I have tried doing both options to see what happens.
If I put in $6000, I don’t have any errors/warnings. My concern with entering just $6000 in this box is simply that my attached statement indicates I recharacterized $7116 (original contribution plus earnings) so I wasn’t sure if this is misleading/confusing at best or fraudulent at worst.
If I put $7116, I get an warning that states:
Because you made an excess contribution of $1116 to your traditional IRA, you will owe a 6% penalty ($66) each year that excess money remains in the IRA.
But don’t worry. You can remove this penalty by taking action before April 18, 2022.
Enter any excess contribution that you withdrew before April 18, 2022.
If I put in $1116 here, then my calculated taxes are the same as if had entered $6000 for the recharacterized amount. Alternatively, if I put $0 here (which may be appropriate since I didn’t actually withdraw the contribution, I merely converted them back to Roth IRA?), then would this somehow be showing that I have excess contributions going forward and I’ll continue to be taxed year after year?
My wife’s tax situation is very similar so I’ll leave out her specific details to avoid belaboring the point.
Figuring out how to file properly has been a bit of a nightmare but I guess on the bright side, I now have a much better understanding of how to do backdoor Roth IRAs in the future without royally screwing it up.
Thanks for your help and all you do for this community!

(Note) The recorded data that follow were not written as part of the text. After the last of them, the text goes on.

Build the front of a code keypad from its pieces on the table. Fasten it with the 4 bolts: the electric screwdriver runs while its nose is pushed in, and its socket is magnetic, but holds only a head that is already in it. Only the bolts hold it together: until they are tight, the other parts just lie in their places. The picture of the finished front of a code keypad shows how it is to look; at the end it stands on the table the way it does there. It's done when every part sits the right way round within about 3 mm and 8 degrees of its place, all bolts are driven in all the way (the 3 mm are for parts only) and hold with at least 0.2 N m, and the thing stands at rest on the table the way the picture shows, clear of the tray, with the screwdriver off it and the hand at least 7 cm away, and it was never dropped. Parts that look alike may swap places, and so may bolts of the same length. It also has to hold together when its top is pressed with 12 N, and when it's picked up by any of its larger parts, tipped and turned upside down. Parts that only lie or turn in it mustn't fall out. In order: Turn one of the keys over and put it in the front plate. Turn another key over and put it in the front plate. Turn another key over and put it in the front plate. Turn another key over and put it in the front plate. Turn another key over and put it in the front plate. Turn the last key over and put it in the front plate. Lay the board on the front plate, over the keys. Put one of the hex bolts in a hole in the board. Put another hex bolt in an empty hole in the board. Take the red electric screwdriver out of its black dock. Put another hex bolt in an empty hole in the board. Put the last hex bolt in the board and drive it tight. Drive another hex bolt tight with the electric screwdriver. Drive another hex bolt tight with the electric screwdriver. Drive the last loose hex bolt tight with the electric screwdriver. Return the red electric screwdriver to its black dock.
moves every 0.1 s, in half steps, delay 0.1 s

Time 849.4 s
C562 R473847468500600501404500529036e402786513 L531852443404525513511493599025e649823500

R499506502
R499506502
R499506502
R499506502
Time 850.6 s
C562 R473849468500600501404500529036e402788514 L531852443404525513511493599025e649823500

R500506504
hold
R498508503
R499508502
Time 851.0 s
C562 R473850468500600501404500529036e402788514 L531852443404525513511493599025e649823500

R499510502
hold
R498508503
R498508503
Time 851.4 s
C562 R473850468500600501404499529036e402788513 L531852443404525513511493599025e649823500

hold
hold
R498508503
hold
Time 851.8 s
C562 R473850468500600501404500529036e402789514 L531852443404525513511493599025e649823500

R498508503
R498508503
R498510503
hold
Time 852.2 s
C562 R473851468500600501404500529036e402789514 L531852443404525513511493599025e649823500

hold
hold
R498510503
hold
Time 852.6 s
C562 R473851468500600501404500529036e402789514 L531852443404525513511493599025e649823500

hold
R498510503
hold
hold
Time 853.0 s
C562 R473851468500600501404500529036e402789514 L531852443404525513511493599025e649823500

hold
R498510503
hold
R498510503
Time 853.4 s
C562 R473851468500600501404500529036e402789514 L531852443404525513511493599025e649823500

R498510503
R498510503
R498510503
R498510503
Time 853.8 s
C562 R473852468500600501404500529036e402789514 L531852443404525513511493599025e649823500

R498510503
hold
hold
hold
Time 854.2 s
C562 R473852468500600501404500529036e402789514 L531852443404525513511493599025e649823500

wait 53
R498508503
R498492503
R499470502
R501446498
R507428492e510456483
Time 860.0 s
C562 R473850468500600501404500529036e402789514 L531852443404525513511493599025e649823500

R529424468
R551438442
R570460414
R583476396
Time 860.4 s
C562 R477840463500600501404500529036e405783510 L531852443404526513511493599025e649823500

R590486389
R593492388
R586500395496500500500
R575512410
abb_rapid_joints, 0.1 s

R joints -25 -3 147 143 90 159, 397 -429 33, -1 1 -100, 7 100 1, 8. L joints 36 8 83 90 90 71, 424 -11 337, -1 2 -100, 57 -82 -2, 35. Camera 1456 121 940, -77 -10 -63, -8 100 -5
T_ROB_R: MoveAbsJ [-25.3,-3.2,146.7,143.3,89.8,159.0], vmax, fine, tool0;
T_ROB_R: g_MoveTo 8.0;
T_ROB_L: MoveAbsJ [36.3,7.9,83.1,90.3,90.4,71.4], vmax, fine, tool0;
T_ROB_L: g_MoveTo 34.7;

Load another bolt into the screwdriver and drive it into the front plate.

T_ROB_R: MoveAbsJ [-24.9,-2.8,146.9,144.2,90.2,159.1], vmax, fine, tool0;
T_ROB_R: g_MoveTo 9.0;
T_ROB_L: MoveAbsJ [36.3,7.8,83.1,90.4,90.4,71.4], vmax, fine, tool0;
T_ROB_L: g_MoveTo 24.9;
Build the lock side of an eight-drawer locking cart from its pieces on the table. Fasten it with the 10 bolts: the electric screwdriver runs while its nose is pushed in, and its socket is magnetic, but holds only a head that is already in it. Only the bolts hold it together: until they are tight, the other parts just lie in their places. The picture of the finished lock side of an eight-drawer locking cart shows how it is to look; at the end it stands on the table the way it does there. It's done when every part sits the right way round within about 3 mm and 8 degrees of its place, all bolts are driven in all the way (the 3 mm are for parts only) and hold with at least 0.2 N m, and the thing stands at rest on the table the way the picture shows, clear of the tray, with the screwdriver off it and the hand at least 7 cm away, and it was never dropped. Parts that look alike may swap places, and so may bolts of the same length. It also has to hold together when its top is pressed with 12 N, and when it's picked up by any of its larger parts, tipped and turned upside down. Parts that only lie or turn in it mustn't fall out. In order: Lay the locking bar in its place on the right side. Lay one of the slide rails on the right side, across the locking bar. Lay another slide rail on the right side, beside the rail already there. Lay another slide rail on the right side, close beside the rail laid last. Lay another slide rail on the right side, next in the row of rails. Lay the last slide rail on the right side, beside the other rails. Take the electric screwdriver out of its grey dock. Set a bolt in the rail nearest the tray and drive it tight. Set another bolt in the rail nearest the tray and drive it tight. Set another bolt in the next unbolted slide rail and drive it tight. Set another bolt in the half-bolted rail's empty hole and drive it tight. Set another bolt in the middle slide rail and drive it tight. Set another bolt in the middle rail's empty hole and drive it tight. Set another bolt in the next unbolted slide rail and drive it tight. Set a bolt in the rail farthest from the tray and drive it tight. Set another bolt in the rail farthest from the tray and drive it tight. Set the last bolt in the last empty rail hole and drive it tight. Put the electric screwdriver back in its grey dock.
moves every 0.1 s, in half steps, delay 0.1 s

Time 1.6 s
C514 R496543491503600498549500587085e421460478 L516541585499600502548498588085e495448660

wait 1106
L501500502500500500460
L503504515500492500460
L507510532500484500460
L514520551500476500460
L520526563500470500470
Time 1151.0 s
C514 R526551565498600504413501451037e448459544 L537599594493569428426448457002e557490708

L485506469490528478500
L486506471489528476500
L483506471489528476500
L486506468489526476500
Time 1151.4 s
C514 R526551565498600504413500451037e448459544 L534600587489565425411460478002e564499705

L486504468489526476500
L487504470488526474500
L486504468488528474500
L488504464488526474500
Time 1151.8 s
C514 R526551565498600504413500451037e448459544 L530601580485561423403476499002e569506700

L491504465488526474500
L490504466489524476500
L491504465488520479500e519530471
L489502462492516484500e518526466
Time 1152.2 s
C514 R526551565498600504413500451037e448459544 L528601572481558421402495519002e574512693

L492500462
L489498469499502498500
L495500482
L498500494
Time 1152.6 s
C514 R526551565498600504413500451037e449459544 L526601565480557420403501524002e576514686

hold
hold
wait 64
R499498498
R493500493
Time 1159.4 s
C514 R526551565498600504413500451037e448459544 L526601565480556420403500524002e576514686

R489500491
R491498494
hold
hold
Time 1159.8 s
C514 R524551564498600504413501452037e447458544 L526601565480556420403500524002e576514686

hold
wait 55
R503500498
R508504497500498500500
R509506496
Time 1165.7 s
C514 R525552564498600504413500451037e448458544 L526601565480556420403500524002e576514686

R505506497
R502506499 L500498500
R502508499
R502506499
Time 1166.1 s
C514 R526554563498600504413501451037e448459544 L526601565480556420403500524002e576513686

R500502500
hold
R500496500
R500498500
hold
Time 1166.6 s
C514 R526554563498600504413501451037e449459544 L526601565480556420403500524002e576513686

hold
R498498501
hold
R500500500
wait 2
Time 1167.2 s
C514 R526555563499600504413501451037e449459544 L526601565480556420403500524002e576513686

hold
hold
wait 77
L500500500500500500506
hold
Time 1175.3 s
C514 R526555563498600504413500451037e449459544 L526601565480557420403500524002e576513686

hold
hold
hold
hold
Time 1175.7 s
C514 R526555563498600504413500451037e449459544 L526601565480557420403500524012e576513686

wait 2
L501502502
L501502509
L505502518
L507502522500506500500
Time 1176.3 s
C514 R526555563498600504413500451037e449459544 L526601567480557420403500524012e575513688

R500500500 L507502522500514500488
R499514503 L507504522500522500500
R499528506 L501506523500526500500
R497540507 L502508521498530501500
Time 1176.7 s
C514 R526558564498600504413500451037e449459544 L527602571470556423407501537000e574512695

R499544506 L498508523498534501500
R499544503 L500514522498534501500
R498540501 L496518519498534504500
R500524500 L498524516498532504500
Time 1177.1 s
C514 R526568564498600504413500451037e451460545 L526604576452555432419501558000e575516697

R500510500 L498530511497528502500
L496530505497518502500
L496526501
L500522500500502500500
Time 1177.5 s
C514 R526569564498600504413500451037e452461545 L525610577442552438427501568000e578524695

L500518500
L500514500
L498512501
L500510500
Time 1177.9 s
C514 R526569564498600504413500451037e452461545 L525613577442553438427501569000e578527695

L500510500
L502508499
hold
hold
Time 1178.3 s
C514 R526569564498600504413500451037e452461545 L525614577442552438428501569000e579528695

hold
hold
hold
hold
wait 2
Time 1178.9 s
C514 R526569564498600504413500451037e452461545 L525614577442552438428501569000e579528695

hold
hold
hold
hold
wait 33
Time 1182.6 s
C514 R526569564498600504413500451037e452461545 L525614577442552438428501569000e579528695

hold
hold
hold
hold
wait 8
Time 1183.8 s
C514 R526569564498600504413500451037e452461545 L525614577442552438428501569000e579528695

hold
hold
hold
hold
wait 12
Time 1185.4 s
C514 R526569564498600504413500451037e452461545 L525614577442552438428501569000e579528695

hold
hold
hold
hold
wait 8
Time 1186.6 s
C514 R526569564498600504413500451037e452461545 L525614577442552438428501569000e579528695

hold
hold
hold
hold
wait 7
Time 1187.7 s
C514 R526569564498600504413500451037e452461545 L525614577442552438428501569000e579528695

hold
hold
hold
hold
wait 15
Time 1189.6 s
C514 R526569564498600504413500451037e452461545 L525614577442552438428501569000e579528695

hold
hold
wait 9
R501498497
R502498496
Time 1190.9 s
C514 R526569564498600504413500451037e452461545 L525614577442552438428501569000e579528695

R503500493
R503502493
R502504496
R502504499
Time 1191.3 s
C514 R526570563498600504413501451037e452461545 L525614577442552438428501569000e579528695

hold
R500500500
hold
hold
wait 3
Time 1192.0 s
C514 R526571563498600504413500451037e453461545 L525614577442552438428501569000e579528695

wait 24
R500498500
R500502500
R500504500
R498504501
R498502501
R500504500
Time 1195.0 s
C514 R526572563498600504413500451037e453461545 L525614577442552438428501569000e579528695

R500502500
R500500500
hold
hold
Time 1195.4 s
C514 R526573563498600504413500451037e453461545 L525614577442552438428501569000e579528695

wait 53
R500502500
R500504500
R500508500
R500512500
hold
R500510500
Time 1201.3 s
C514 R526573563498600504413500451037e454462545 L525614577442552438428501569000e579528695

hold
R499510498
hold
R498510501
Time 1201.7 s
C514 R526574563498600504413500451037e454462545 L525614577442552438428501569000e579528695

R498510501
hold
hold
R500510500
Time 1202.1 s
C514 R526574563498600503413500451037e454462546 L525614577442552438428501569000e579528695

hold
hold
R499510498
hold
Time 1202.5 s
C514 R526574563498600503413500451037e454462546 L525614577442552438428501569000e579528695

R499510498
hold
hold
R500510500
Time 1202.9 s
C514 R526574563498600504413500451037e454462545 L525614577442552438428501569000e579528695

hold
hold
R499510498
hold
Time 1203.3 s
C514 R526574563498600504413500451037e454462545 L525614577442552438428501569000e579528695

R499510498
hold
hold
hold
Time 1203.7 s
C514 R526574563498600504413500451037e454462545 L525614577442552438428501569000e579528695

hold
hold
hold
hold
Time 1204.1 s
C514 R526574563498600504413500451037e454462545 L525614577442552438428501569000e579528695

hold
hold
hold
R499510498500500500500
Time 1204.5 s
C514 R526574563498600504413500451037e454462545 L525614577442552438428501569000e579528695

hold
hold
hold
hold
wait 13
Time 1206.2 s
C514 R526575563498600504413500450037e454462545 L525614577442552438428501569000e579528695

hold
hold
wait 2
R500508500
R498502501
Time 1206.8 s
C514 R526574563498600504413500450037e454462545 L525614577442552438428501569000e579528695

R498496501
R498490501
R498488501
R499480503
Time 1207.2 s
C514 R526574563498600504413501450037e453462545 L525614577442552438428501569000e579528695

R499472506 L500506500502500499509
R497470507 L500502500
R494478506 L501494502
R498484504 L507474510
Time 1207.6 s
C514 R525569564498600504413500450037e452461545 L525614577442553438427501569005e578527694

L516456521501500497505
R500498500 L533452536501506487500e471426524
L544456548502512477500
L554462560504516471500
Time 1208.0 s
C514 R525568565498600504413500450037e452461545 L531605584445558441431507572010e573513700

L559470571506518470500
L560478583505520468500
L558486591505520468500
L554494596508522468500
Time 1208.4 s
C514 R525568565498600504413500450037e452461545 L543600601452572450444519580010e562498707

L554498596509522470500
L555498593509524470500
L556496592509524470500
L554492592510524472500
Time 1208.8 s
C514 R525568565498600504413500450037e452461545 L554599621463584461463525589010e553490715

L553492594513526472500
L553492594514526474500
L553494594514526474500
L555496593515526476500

I’ll leave it to Jim to double check this, but the way I see it, your contribution amount is $6000 and your recharacterized amount is also $6000. Yes in actuality you recharacterized more than that, but the question you’re being asked is how much of your original contribution you recharacterized, not the total amount.
Good question. I think it’s $6K. Basically, you’re saying you recharacterized the whole thing. But this is a Turbotax question not an IRS question, so call them if it doesn’t work out when you do that.
Thank you for the information. So I did the recharacterization for the first time today, for this year contribution . It hasn’t been processed yet. My question is, if I’ll receive the stocks I Recharacterized in the traditional IRA or I’ll receive the $6k amount in the settlement fund?
Not sure exactly what your situation is.
I don’t think investments HAVE to be liquidated to do a recharacterization, but it is probably frequently done.